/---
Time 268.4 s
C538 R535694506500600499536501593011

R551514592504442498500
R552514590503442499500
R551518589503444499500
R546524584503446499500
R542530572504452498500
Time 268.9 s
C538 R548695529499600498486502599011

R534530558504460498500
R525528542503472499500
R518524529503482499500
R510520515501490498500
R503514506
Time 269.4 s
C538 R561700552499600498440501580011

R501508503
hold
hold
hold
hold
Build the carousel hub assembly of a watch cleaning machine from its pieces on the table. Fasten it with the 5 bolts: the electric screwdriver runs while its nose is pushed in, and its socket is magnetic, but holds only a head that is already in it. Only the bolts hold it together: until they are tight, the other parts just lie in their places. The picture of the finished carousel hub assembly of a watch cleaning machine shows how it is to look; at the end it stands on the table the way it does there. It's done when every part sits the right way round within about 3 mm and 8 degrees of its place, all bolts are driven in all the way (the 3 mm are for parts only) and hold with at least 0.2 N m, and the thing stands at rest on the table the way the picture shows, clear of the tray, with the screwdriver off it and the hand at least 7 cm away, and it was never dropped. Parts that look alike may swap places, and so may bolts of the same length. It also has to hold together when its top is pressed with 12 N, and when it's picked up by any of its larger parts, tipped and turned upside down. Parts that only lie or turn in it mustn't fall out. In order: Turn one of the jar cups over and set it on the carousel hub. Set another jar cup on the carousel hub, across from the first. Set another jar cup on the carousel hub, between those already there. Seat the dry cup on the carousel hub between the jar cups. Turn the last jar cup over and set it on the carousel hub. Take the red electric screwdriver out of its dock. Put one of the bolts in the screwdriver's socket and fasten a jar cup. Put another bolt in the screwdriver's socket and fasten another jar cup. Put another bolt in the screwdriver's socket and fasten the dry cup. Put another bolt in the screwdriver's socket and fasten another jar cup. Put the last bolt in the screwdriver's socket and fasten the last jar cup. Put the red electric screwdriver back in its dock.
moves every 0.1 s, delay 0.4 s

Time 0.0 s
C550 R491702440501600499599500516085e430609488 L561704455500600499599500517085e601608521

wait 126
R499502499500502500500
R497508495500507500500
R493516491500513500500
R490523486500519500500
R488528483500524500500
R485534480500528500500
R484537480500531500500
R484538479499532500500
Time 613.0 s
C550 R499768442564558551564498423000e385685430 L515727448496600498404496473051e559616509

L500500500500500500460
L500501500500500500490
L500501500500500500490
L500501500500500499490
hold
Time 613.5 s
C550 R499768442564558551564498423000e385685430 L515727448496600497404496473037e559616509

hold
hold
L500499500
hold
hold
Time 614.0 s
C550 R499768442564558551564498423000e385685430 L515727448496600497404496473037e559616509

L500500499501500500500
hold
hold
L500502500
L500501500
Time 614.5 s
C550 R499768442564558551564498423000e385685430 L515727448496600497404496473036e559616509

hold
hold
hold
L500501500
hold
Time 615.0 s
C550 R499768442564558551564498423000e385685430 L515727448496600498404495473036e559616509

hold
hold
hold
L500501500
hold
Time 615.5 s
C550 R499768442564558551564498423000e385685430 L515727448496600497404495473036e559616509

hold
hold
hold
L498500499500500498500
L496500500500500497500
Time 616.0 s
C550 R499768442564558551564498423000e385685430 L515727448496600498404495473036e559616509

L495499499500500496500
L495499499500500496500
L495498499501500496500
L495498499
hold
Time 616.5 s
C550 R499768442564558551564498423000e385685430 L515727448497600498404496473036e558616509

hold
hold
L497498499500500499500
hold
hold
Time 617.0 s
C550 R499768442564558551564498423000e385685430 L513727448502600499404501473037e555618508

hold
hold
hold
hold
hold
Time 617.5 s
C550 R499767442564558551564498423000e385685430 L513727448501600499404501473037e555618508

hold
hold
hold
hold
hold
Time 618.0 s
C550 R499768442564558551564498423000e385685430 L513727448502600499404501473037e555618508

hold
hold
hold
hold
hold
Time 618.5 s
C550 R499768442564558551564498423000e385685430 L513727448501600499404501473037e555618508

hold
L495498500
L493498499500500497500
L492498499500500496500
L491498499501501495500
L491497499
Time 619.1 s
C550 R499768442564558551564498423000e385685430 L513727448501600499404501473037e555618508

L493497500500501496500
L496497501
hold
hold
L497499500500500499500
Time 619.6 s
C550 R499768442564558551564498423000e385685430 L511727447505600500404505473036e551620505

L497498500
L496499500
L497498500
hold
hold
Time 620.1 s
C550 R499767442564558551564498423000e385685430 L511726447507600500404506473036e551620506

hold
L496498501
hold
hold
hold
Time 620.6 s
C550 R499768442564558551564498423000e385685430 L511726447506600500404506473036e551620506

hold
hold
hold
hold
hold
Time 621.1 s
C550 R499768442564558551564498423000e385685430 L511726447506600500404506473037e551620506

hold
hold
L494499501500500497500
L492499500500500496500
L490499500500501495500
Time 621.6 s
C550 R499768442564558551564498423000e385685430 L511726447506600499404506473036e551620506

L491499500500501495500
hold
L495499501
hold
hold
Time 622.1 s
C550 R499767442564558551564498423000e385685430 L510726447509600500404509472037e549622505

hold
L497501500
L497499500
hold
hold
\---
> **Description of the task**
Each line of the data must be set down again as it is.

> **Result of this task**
Time 268.4 s
C538 R535694506500600499536501593011

R551514592504442498500
R552514590503442499500
R551518589503444499500
R546524584503446499500
R542530572504452498500
Time 268.9 s
C538 R548695529499600498486502599011

R534530558504460498500
R525528542503472499500
R518524529503482499500
R510520515501490498500
R503514506
Time 269.4 s
C538 R561700552499600498440501580011

R501508503
hold
hold
hold
hold
Build the carousel hub assembly of a watch cleaning machine from its pieces on the table. Fasten it with the 5 bolts: the electric screwdriver runs while its nose is pushed in, and its socket is magnetic, but holds only a head that is already in it. Only the bolts hold it together: until they are tight, the other parts just lie in their places. The picture of the finished carousel hub assembly of a watch cleaning machine shows how it is to look; at the end it stands on the table the way it does there. It's done when every part sits the right way round within about 3 mm and 8 degrees of its place, all bolts are driven in all the way (the 3 mm are for parts only) and hold with at least 0.2 N m, and the thing stands at rest on the table the way the picture shows, clear of the tray, with the screwdriver off it and the hand at least 7 cm away, and it was never dropped. Parts that look alike may swap places, and so may bolts of the same length. It also has to hold together when its top is pressed with 12 N, and when it's picked up by any of its larger parts, tipped and turned upside down. Parts that only lie or turn in it mustn't fall out. In order: Turn one of the jar cups over and set it on the carousel hub. Set another jar cup on the carousel hub, across from the first. Set another jar cup on the carousel hub, between those already there. Seat the dry cup on the carousel hub between the jar cups. Turn the last jar cup over and set it on the carousel hub. Take the red electric screwdriver out of its dock. Put one of the bolts in the screwdriver's socket and fasten a jar cup. Put another bolt in the screwdriver's socket and fasten another jar cup. Put another bolt in the screwdriver's socket and fasten the dry cup. Put another bolt in the screwdriver's socket and fasten another jar cup. Put the last bolt in the screwdriver's socket and fasten the last jar cup. Put the red electric screwdriver back in its dock.
moves every 0.1 s, delay 0.4 s

Time 0.0 s
C550 R491702440501600499599500516085e430609488 L561704455500600499599500517085e601608521

wait 126
R499502499500502500500
R497508495500507500500
R493516491500513500500
R490523486500519500500
R488528483500524500500
R485534480500528500500
R484537480500531500500
R484538479499532500500
Time 613.0 s
C550 R499768442564558551564498423000e385685430 L515727448496600498404496473051e559616509

L500500500500500500460
L500501500500500500490
L500501500500500500490
L500501500500500499490
hold
Time 613.5 s
C550 R499768442564558551564498423000e385685430 L515727448496600497404496473037e559616509

hold
hold
L500499500
hold
hold
Time 614.0 s
C550 R499768442564558551564498423000e385685430 L515727448496600497404496473037e559616509

L500500499501500500500
hold
hold
L500502500
L500501500
Time 614.5 s
C550 R499768442564558551564498423000e385685430 L515727448496600497404496473036e559616509

hold
hold
hold
L500501500
hold
Time 615.0 s
C550 R499768442564558551564498423000e385685430 L515727448496600498404495473036e559616509

hold
hold
hold
L500501500
hold
Time 615.5 s
C550 R499768442564558551564498423000e385685430 L515727448496600497404495473036e559616509

hold
hold
hold
L498500499500500498500
L496500500500500497500
Time 616.0 s
C550 R499768442564558551564498423000e385685430 L515727448496600498404495473036e559616509

L495499499500500496500
L495499499500500496500
L495498499501500496500
L495498499
hold
Time 616.5 s
C550 R499768442564558551564498423000e385685430 L515727448497600498404496473036e558616509

hold
hold
L497498499500500499500
hold
hold
Time 617.0 s
C550 R499768442564558551564498423000e385685430 L513727448502600499404501473037e555618508

hold
hold
hold
hold
hold
Time 617.5 s
C550 R499767442564558551564498423000e385685430 L513727448501600499404501473037e555618508

hold
hold
hold
hold
hold
Time 618.0 s
C550 R499768442564558551564498423000e385685430 L513727448502600499404501473037e555618508

hold
hold
hold
hold
hold
Time 618.5 s
C550 R499768442564558551564498423000e385685430 L513727448501600499404501473037e555618508

hold
L495498500
L493498499500500497500
L492498499500500496500
L491498499501501495500
L491497499
Time 619.1 s
C550 R499768442564558551564498423000e385685430 L513727448501600499404501473037e555618508

L493497500500501496500
L496497501
hold
hold
L497499500500500499500
Time 619.6 s
C550 R499768442564558551564498423000e385685430 L511727447505600500404505473036e551620505

L497498500
L496499500
L497498500
hold
hold
Time 620.1 s
C550 R499767442564558551564498423000e385685430 L511726447507600500404506473036e551620506

hold
L496498501
hold
hold
hold
Time 620.6 s
C550 R499768442564558551564498423000e385685430 L511726447506600500404506473036e551620506

hold
hold
hold
hold
hold
Time 621.1 s
C550 R499768442564558551564498423000e385685430 L511726447506600500404506473037e551620506

hold
hold
L494499501500500497500
L492499500500500496500
L490499500500501495500
Time 621.6 s
C550 R499768442564558551564498423000e385685430 L511726447506600499404506473036e551620506

L491499500500501495500
hold
L495499501
hold
hold
Time 622.1 s
C550 R499767442564558551564498423000e385685430 L510726447509600500404509472037e549622505

hold
L497501500
L497499500
hold
hold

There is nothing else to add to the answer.